The Allen Institute for AI (AI2), the division within the nonprofit Allen Institute focused on machine learning research, today published its work on an AI system, called Unified-IO, that it claims is among the first to perform a “large and diverse” set of AI tasks. Unified-IO can process and create images, text, and other structured data, a feat that the research team behind it says is a step toward building capable, unified general-purpose AI systems.

“We are interested in building task-agnostic [AI systems], which can enable practitioners to train [machine learning] models for new tasks with little to no knowledge of the underlying machinery,” Jaisen Lu, a research scientist at AI2 who worked on Unified-IO, told TechCrunch via email. “Such unified architectures alleviate the need for task-specific parameters and system modifications, can be jointly trained to perform a large variety of tasks, and can share knowledge across tasks to boost performance.”

AI2’s early efforts in building unified AI systems led to GPV-1 and GPV-2, two general-purpose, “vision-language” systems that supported a handful of workloads including captioning images and answering questions. Unified-IO required going back to the drawing board, according to Lu, and designing a new model from the ground up.

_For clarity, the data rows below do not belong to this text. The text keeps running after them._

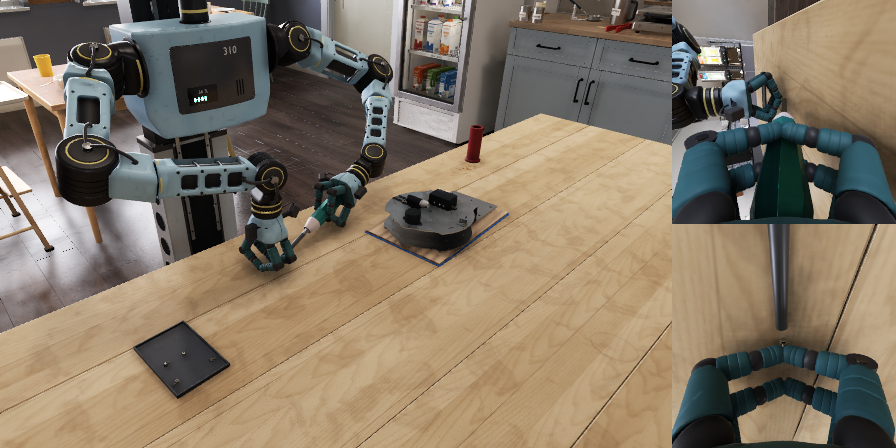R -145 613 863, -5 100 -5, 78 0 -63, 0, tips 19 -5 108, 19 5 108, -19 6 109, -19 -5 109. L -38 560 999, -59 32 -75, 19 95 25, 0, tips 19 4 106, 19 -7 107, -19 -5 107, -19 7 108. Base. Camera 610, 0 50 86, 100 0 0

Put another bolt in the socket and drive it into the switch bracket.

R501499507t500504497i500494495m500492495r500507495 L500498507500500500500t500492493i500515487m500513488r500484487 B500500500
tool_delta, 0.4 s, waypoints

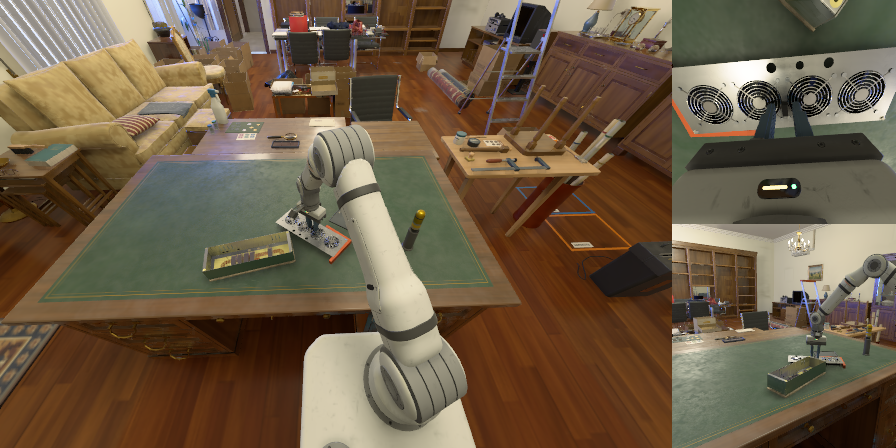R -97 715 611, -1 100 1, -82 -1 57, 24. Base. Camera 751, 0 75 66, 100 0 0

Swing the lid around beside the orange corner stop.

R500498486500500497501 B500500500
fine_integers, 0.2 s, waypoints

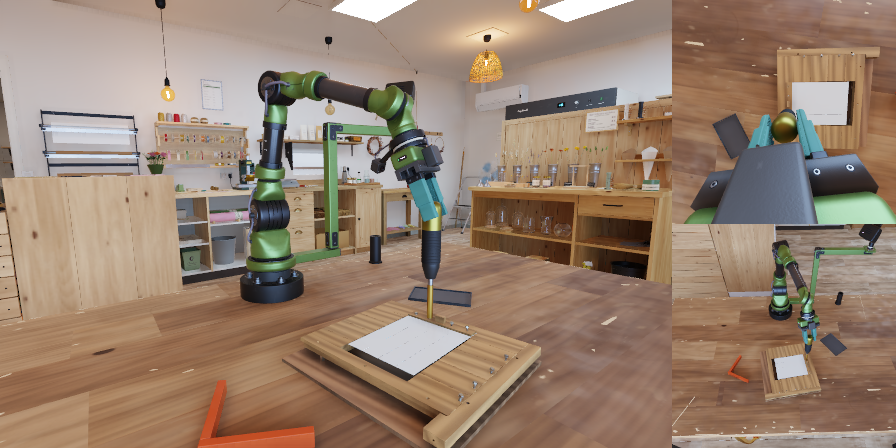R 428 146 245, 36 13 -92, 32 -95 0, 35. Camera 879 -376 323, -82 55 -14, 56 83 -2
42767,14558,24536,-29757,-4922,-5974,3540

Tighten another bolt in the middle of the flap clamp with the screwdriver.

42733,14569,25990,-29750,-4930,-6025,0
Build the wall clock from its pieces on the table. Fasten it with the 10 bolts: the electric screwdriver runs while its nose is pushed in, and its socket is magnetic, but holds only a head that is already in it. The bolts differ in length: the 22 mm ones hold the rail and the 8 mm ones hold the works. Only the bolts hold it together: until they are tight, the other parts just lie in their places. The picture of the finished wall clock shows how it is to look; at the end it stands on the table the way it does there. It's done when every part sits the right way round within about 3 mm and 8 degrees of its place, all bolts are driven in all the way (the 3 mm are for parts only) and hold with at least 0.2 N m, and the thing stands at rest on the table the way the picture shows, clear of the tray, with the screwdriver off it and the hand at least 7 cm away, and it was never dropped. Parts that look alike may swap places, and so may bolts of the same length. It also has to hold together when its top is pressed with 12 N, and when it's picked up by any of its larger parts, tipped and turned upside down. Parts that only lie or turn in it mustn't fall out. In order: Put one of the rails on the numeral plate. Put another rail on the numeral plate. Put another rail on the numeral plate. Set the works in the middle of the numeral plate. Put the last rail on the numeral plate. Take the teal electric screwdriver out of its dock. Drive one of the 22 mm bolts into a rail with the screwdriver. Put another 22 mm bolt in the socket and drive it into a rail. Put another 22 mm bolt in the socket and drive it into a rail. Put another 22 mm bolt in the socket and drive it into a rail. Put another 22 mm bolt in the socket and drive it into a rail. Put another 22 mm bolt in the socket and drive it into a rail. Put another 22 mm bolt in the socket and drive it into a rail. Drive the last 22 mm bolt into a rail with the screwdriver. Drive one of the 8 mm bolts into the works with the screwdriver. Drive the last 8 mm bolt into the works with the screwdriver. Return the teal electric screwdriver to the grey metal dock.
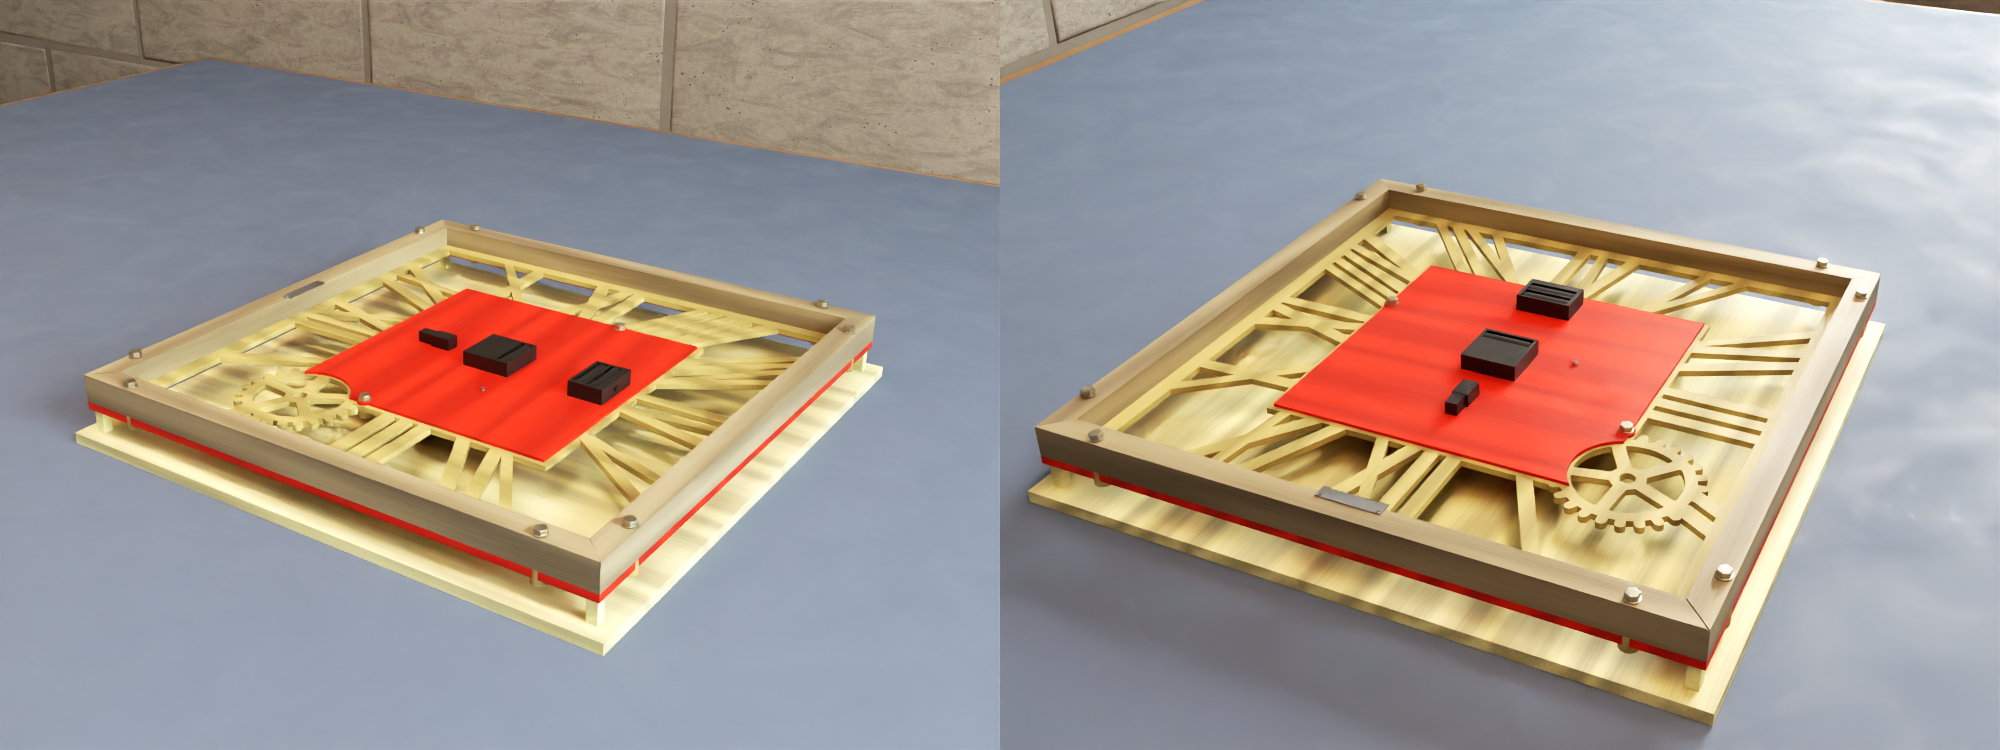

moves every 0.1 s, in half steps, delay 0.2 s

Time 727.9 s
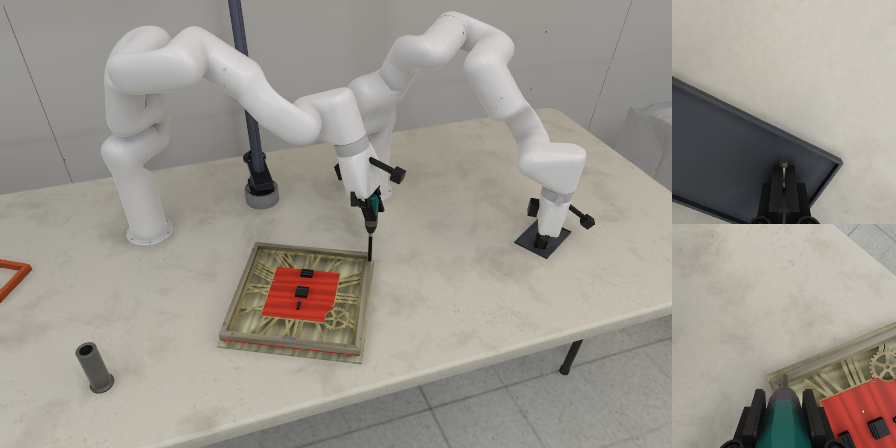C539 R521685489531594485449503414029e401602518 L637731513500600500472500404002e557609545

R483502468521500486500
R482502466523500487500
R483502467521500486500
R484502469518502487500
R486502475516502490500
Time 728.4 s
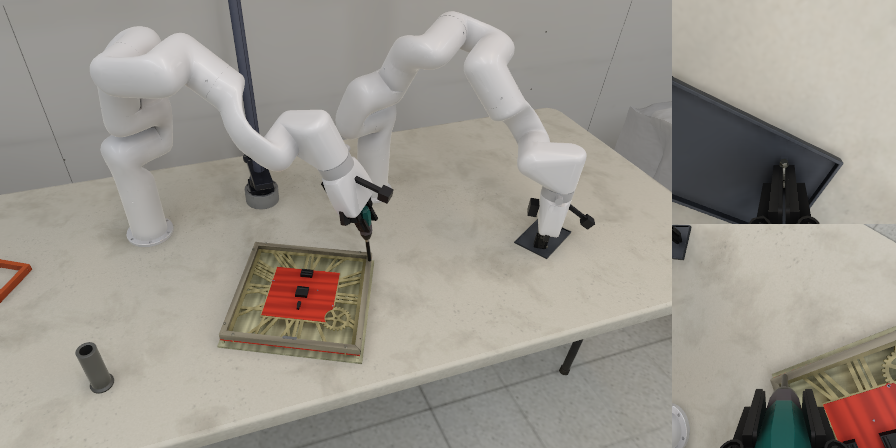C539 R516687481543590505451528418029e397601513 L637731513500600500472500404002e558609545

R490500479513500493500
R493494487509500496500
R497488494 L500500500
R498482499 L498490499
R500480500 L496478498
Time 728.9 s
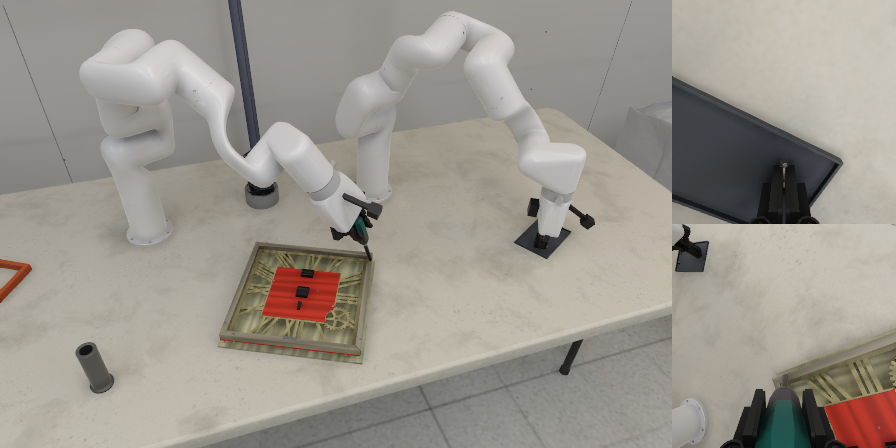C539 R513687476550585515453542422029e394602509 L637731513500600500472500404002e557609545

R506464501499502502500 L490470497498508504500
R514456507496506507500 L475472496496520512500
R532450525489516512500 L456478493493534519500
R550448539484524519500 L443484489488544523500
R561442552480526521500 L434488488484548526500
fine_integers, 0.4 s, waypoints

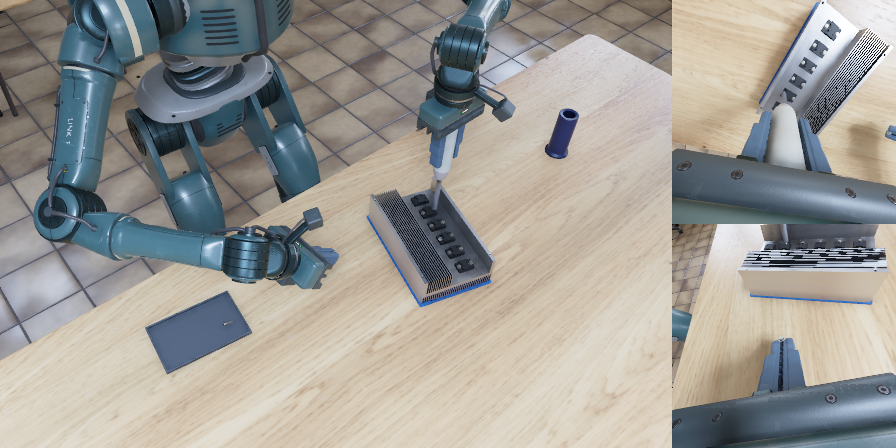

Unified-IO shares characteristics in common with OpenAI’s GPT-3 in the sense that it’s a “Transformer.” Dating back to 2017, the Transformer has become the architecture of choice for complex reasoning tasks, demonstrating an aptitude for summarizing documents, generating music, classifying objects in images and analyzing protein sequences.

Like all AI systems, Unified-IO learned by example, ingesting billions of words, images, and more in the form of tokens. These tokens served to represent data in a way Unified-IO could understand.

Unified-IO can generate images given a brief description.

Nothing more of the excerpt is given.